AWS S3 Outage

On February 28, 2017, an AWS engineer was troubleshooting an issue with the billing system in the US-EAST-1 region. The troubleshooting involved removing instances to isolate the problem.

The engineer ran a command intended to remove a small subset of capacity for testing. However, due to a typo in the command parameters, it matched a much larger set of instances than intended.

The command removed significantly more capacity than expected. This triggered a restart sequence for the affected systems. Under normal conditions, this would be handled gracefully by failover systems.

The billing system had a specific initialization sequence that required reading state from the very systems that had just been removed. The initialization was not designed to handle their absence.

When the removed instances came back online, they needed to reinitialize and rejoin the cluster.
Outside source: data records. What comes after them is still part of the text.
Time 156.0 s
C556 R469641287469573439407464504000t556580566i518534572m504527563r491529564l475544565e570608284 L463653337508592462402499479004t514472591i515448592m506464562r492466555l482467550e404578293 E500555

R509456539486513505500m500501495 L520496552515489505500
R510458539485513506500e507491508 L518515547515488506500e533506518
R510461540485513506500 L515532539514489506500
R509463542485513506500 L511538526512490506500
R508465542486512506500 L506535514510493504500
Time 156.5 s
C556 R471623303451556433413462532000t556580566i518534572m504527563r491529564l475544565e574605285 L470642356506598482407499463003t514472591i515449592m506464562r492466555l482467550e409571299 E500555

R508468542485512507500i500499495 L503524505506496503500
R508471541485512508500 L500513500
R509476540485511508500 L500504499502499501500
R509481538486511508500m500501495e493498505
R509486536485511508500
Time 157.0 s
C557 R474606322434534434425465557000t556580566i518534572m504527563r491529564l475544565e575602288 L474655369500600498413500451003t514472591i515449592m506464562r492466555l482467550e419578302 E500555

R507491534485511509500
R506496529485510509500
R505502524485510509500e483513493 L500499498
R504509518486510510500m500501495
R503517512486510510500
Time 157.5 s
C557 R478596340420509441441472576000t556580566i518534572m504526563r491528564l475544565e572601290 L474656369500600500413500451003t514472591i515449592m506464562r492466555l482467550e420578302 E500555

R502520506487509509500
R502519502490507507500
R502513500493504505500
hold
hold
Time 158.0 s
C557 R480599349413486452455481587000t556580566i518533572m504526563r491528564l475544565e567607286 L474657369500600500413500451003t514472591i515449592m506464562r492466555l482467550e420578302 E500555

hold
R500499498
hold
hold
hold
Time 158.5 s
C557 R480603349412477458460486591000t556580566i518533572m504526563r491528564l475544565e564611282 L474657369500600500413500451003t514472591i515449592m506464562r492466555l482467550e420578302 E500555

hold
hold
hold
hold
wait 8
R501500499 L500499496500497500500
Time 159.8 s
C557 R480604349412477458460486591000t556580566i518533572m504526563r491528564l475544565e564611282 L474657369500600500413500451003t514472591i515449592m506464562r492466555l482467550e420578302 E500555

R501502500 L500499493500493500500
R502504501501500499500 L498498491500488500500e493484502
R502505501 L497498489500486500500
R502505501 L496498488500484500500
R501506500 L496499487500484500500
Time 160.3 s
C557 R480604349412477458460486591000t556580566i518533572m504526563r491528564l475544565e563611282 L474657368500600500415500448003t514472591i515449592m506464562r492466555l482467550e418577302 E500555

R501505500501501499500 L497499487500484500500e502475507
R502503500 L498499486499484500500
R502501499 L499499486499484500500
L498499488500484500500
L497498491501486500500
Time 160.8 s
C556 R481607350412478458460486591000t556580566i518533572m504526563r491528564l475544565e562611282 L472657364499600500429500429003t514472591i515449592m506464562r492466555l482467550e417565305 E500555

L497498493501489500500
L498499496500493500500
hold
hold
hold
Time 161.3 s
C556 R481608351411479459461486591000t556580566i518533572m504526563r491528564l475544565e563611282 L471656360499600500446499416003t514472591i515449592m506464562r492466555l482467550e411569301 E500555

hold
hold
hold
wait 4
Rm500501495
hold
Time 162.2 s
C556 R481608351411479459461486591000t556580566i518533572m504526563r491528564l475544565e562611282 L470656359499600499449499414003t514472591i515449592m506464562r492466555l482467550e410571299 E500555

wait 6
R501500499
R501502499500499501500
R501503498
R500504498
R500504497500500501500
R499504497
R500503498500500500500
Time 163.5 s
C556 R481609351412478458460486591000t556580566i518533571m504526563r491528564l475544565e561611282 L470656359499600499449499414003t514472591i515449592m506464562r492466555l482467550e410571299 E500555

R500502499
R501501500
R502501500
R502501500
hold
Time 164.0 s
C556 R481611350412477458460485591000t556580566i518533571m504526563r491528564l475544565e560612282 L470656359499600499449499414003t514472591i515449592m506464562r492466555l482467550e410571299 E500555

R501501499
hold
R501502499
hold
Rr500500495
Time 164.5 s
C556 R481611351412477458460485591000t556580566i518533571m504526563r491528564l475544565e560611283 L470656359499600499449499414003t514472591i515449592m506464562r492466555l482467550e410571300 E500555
This process had time dependencies that were longer than expected during recovery.

S3 became unavailable for several hours. Not because the hardware failed, but because the initialization sequence could not complete fast enough to serve requests.

The system was designed assuming single instances or small groups would be removed. No one had explicitly analyzed what would happen if a large fraction failed simultaneously.

Testing had never simulated large simultaneous failures. Load testing had never included the recovery initialization times. Failure modes were assumed but never verified.

The system looked redundant on paper. Multiple data centers, multiple copies of data, automatic failover. But the initialization complexity was hidden and untested at scale.